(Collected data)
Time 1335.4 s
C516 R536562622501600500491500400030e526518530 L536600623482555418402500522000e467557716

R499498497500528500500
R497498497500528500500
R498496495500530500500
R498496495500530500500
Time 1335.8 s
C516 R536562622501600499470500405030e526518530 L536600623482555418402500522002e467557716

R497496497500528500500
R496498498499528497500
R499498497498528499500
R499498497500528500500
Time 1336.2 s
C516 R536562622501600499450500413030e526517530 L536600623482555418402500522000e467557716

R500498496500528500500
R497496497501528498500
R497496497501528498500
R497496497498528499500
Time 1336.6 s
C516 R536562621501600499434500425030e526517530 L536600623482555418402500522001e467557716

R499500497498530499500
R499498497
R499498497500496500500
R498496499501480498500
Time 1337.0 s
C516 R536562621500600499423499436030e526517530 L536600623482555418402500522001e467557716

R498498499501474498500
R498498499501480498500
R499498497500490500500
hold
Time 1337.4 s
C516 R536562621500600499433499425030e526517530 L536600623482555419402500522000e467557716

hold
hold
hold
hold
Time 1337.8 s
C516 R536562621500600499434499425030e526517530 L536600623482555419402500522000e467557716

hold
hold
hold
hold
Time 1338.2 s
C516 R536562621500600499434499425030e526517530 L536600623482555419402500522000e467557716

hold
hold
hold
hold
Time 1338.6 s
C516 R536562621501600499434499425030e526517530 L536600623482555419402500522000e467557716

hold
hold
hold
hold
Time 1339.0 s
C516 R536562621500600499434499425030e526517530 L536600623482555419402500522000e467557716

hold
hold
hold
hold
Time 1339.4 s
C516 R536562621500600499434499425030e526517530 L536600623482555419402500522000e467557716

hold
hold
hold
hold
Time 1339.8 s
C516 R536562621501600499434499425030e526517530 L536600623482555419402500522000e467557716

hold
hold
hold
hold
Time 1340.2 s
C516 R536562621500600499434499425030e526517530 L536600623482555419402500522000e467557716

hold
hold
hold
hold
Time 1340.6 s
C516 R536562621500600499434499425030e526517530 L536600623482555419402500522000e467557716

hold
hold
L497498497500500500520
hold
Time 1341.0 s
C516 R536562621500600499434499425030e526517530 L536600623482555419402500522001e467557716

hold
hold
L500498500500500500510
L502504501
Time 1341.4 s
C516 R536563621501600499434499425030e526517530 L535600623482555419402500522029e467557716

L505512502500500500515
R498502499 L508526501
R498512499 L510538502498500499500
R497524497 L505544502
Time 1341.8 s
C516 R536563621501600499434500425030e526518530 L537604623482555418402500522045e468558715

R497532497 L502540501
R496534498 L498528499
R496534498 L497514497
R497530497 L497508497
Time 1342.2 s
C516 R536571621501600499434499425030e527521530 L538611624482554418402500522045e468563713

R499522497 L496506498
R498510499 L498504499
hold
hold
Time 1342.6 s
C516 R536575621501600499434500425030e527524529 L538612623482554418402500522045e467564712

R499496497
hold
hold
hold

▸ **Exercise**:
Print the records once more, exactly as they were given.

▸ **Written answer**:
Time 1335.4 s
C516 R536562622501600500491500400030e526518530 L536600623482555418402500522000e467557716

R499498497500528500500
R497498497500528500500
R498496495500530500500
R498496495500530500500
Time 1335.8 s
C516 R536562622501600499470500405030e526518530 L536600623482555418402500522002e467557716

R497496497500528500500
R496498498499528497500
R499498497498528499500
R499498497500528500500
Time 1336.2 s
C516 R536562622501600499450500413030e526517530 L536600623482555418402500522000e467557716

R500498496500528500500
R497496497501528498500
R497496497501528498500
R497496497498528499500
Time 1336.6 s
C516 R536562621501600499434500425030e526517530 L536600623482555418402500522001e467557716

R499500497498530499500
R499498497
R499498497500496500500
R498496499501480498500
Time 1337.0 s
C516 R536562621500600499423499436030e526517530 L536600623482555418402500522001e467557716

R498498499501474498500
R498498499501480498500
R499498497500490500500
hold
Time 1337.4 s
C516 R536562621500600499433499425030e526517530 L536600623482555419402500522000e467557716

hold
hold
hold
hold
Time 1337.8 s
C516 R536562621500600499434499425030e526517530 L536600623482555419402500522000e467557716

hold
hold
hold
hold
Time 1338.2 s
C516 R536562621500600499434499425030e526517530 L536600623482555419402500522000e467557716

hold
hold
hold
hold
Time 1338.6 s
C516 R536562621501600499434499425030e526517530 L536600623482555419402500522000e467557716

hold
hold
hold
hold
Time 1339.0 s
C516 R536562621500600499434499425030e526517530 L536600623482555419402500522000e467557716

hold
hold
hold
hold
Time 1339.4 s
C516 R536562621500600499434499425030e526517530 L536600623482555419402500522000e467557716

hold
hold
hold
hold
Time 1339.8 s
C516 R536562621501600499434499425030e526517530 L536600623482555419402500522000e467557716

hold
hold
hold
hold
Time 1340.2 s
C516 R536562621500600499434499425030e526517530 L536600623482555419402500522000e467557716

hold
hold
hold
hold
Time 1340.6 s
C516 R536562621500600499434499425030e526517530 L536600623482555419402500522000e467557716

hold
hold
L497498497500500500520
hold
Time 1341.0 s
C516 R536562621500600499434499425030e526517530 L536600623482555419402500522001e467557716

hold
hold
L500498500500500500510
L502504501
Time 1341.4 s
C516 R536563621501600499434499425030e526517530 L535600623482555419402500522029e467557716

L505512502500500500515
R498502499 L508526501
R498512499 L510538502498500499500
R497524497 L505544502
Time 1341.8 s
C516 R536563621501600499434500425030e526518530 L537604623482555418402500522045e468558715

R497532497 L502540501
R496534498 L498528499
R496534498 L497514497
R497530497 L497508497
Time 1342.2 s
C516 R536571621501600499434499425030e527521530 L538611624482554418402500522045e468563713

R499522497 L496506498
R498510499 L498504499
hold
hold
Time 1342.6 s
C516 R536575621501600499434500425030e527524529 L538612623482554418402500522045e467564712

R499496497
hold
hold
hold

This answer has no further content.